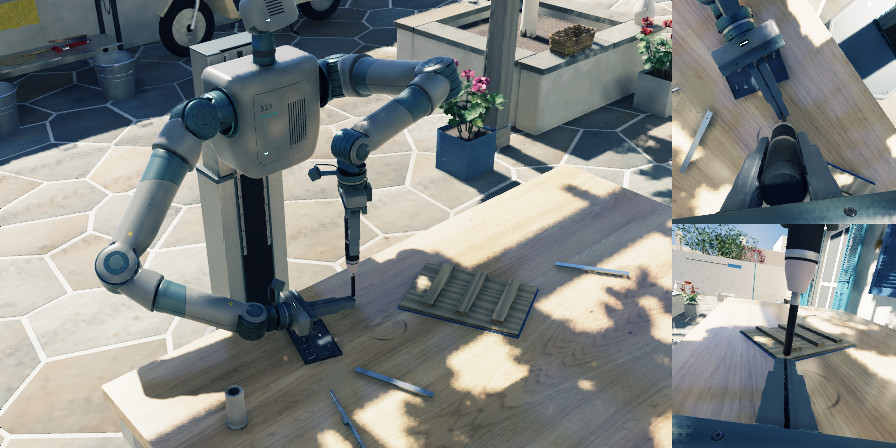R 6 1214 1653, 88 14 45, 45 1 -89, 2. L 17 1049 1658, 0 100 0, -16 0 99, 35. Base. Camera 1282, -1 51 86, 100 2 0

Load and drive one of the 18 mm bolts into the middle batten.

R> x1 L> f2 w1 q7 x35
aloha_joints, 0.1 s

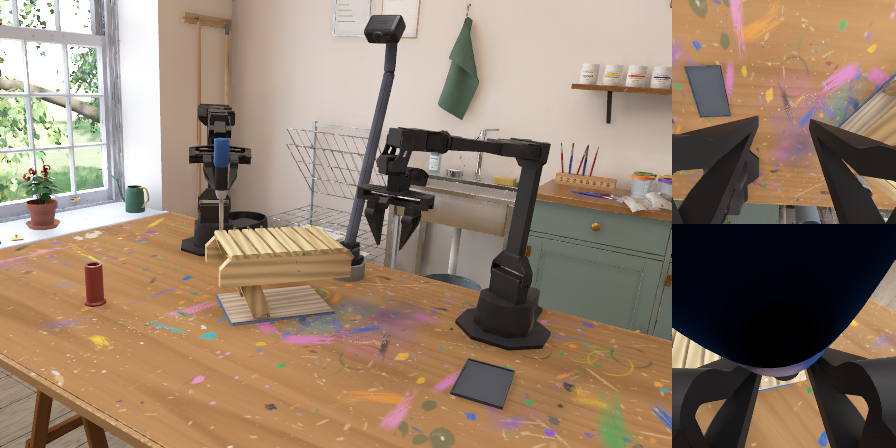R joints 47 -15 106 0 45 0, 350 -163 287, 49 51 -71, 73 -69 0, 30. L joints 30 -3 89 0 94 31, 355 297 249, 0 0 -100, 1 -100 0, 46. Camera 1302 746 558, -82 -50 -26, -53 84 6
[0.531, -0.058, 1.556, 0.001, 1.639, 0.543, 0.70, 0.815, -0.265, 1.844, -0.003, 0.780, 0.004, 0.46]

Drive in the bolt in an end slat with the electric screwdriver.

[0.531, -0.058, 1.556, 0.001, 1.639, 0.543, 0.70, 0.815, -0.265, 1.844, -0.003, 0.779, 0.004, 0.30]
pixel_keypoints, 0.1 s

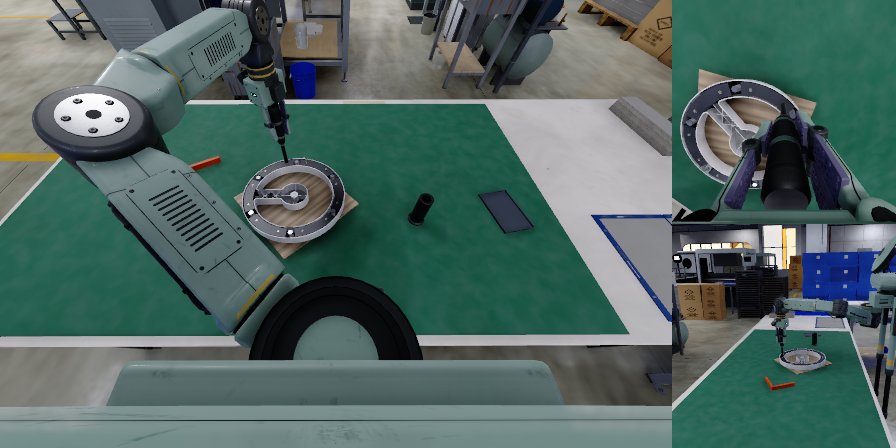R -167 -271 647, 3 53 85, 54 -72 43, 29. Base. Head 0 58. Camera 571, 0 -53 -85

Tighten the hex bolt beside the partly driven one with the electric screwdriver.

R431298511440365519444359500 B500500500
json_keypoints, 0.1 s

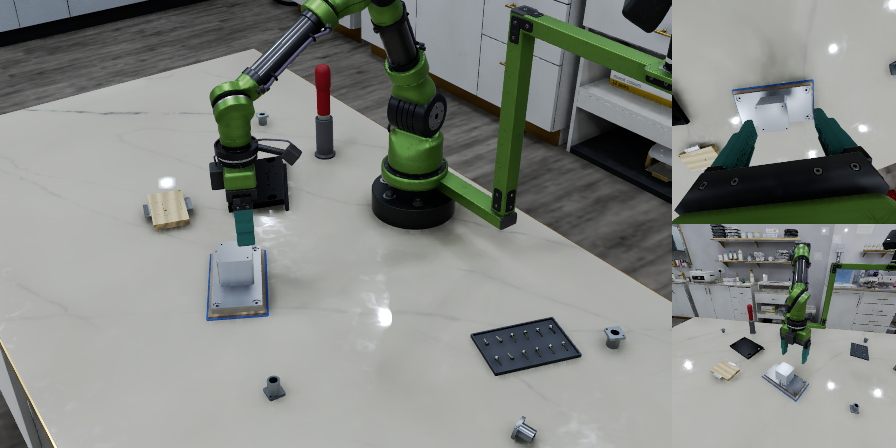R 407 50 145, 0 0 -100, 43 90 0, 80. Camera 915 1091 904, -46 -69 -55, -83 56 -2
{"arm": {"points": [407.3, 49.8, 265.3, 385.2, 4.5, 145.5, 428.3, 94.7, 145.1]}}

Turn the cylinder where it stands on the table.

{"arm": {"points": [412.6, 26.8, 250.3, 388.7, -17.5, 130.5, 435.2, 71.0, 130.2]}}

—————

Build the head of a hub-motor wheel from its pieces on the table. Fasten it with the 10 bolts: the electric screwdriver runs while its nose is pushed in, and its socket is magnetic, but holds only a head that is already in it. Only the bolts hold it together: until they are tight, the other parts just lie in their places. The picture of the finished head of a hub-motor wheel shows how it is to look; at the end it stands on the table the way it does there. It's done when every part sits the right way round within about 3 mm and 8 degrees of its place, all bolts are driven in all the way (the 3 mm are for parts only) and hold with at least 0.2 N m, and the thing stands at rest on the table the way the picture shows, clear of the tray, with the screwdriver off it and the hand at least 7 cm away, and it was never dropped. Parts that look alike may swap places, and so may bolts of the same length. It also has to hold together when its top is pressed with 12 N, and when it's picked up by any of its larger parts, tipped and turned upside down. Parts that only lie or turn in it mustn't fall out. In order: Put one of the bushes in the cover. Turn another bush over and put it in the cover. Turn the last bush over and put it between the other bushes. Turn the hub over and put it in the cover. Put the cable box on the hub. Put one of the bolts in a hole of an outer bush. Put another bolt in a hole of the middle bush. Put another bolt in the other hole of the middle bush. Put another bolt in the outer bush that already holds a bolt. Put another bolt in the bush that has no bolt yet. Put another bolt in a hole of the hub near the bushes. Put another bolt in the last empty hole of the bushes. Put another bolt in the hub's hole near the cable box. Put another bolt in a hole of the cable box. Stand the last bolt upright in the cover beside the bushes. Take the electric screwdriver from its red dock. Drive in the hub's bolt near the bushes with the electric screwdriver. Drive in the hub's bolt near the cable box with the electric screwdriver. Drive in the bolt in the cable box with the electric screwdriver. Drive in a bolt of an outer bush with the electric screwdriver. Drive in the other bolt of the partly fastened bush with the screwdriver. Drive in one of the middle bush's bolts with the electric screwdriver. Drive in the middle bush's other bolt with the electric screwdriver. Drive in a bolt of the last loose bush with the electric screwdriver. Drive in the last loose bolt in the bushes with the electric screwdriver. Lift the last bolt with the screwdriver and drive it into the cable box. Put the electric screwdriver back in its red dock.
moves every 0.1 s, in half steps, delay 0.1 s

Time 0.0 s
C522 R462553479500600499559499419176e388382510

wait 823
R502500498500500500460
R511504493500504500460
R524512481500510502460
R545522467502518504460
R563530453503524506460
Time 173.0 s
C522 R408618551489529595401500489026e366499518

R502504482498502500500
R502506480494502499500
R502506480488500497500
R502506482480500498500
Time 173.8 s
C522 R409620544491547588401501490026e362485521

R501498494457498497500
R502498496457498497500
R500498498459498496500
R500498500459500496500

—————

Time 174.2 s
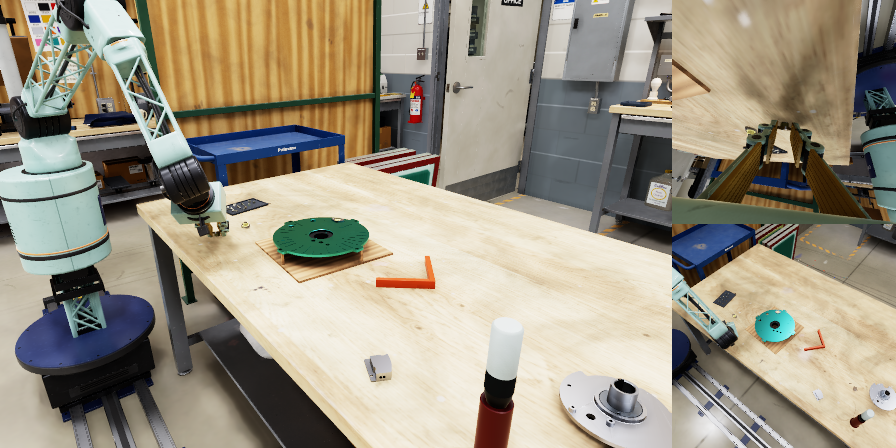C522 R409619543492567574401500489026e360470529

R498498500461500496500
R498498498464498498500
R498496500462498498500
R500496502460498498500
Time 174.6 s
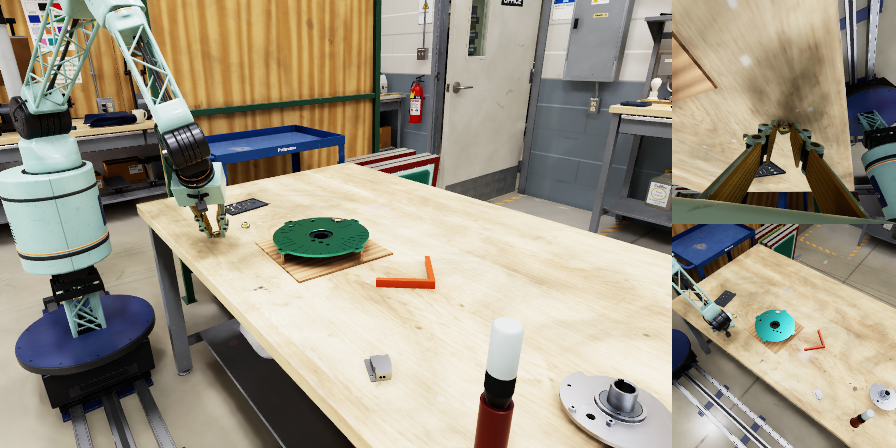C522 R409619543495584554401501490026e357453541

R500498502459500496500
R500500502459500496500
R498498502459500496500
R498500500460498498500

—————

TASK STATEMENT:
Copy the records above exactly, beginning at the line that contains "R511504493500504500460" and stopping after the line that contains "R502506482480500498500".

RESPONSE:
R511504493500504500460
R524512481500510502460
R545522467502518504460
R563530453503524506460
Time 173.0 s
C522 R408618551489529595401500489026e366499518

R502504482498502500500
R502506480494502499500
R502506480488500497500
R502506482480500498500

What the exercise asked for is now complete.